Only returns one dataset if num=False. DataFrames: Multiple dataframes and objects if num=True.

Return type

DataFrame

nucml.datasets.load_exfor_raw(mode='neutrons')[source]

Loads the original EXFOR library.

Parameters

mode (str, optional) – Projectile type to load data for. Defaults to “neutrons”. Options also include “alphas”, “deuterons”, “gammas”, “helions”, and “protons”.

Returns

pd.DataFrame

nucml.datasets.load_ripl_parameters()[source]

Loads the RIPL level cut-off parameters file.

Returns

DataFrame

nucml.general_utilities module

nucml.general_utilities.check_if_files_exist(files_list)[source]

Checks if all files in a list of filepaths exists.

Parameters

files_list (list) – List of relative or absolute path-like strings to check for existence.

Returns

True if all exists, False if more than one does not exist.

Return type

bool

nucml.general_utilities.func(x, c, d)[source]

Line equation function. Used to interpolate AME features.

Parameters
  • x (int or float) – Input parameter.

  • c (int or float) – Intercept parameter.

  • d (int or float) – Weight parameter.

Returns

Linear equation result.

Return type

float

nucml.general_utilities.get_files_w_extension(directory, extension)[source]

Gets a list of relative paths to files that match the given extension in the given directory.

Parameters
  • directory (str) – Path-like string to the directory where the search will be conducted.

  • extension (str) – The extension for which to search files in the directory and all subdirectories (i.e. “.csv”).

Returns

Contains relative path to each encountered file containing the given extension.

Return type

list

nucml.general_utilities.initialize_directories(directory, reset=False)[source]

Creates and/or resets the given directory path.

Parameters
  • directory (str) – Path-like string to directory to create and/or reset.

  • reset (bool, optional) – If True, the directory will be deleted and created again.

Returns

None

nucml.general_utilities.load_obj(file_path)[source]

Loads a saved pickle python object.

Parameters

file_path (str) – Path-like string to the object to be loaded.

Returns

object

nucml.general_utilities.parse_isotope(isotope, parse_for='ENDF')[source]

This is an internal function that transforms element tags (i.e. U235) into formats appropiate for other internal functions.

Parameters
  • isotope (str) – Isotope to format (i.e. U235, 35cl).

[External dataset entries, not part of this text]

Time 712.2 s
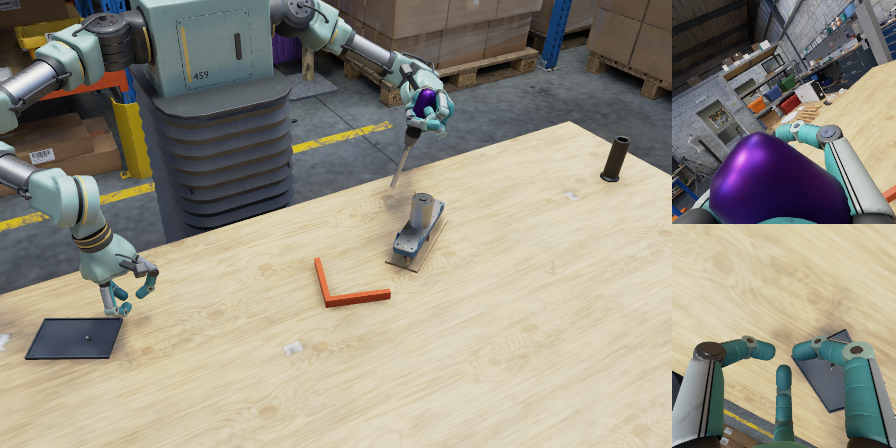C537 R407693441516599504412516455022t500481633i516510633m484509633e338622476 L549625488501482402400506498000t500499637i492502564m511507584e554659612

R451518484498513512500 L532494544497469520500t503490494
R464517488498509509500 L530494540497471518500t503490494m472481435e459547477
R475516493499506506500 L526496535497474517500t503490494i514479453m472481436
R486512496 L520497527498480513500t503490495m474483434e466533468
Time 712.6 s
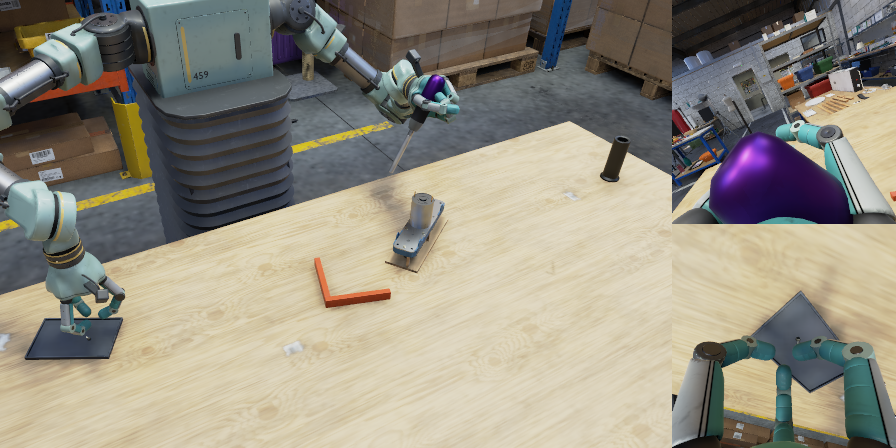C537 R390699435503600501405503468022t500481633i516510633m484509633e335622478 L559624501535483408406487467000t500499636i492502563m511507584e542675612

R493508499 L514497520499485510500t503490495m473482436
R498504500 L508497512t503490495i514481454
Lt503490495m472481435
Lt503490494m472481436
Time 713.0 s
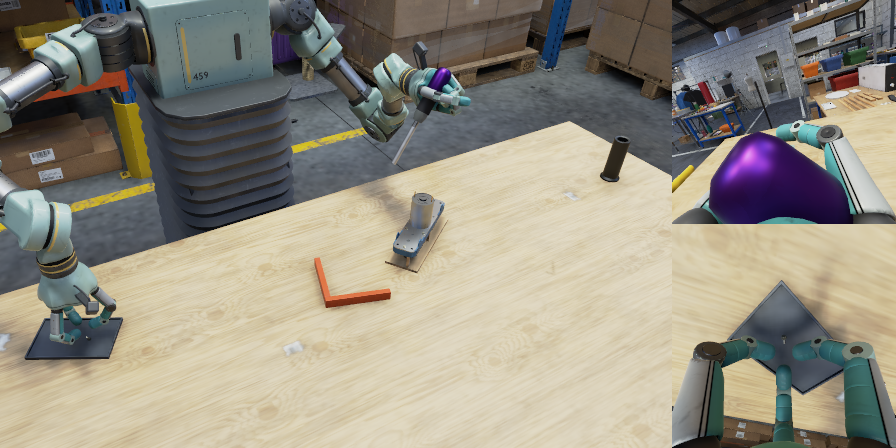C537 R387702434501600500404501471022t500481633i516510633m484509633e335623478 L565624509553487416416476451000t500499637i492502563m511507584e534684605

  • parse_for (str, optional) – What loader object is requesting the parsing. Options include “EXFOR” and “ENDF”. Defaults to “ENDF”.

Returns

Formatted isotope identifier.

Return type

str

nucml.general_utilities.parse_mt(mt_number, mt_for='ENDF', one_hot=False)[source]

Universal ENDF reaction code parser. This internal function is used to parse and format the reaction integer code for internal functions used by NucML.

Parameters
  • mt_number (int) – Reaction channel code as defined by ENDF/EXFOR.

  • mt_for (str, optional) – What loader object is requesting the parsing. Options include “EXFOR” and “ENDF”. Defaults to “ENDF”.

  • one_hot (bool, optional) – If mt_for=”EXFOR”, then this argument specifies if the MT code should be formated for one-hot encoded dataframe. is for a one-hot encoded dataframe. Defaults to False.

Returns

The formatted reaction channel code.

Return type

str or int

nucml.general_utilities.save_obj(obj, saving_dir, name)[source]

Saves a python object with pickle in the saving_dir directory using name. Useful to quickly store objects such as lists or numpy arrays. Do not include the extension in the name. The function automatically adds the .pkl extension to all saved files.

Parameters
  • obj (object) – Object to save. Can be a list, np.array, pd.DataFrame, etc.

  • saving_dir (str) – Path-like string where the object will be saved.

  • name (str) – Name of the object without extension.

Returns

None

nucml.processing module

nucml.processing.impute_values(df)[source]

Imputes feature values using linear interpolation element-wise. The passed dataframe must contain both the number of protons and mass number as “Z” and “A” respetively.

Parameters

df (pd.DataFrame) – DataFrame to impute values off. All missing values will be filled.

Returns

New imputed DataFrame.

Return type

pd.DataFrame

nucml.processing.normalize_features(df, to_scale, scaling_type='standard', scaler_dir=None)[source]

Applies a transformer or normalizer to a set of specific features in the provided dataframe.

Parameters
  • df (pd.DataFrame) – DataFrame to normalize/transform.

  • to_scale (list) – List of columns to apply the normalization to.

  • scaling_type (str) – Scaling or transformer to use. Options include “poweryeo”, “standard”, “minmax”, “maxabs”, “robust”, and “quantilenormal”. See the scikit-learn documentation for more information on each of these.

  • scaler_dir (str) – Path-like string to a previously saved scaler. If provided, this overides any other parameter by loading the scaler from the provided path and using it to transform the provided dataframe. Defaults to None.

Returns

Scikit-learn scaler object.

Return type

object

Module contents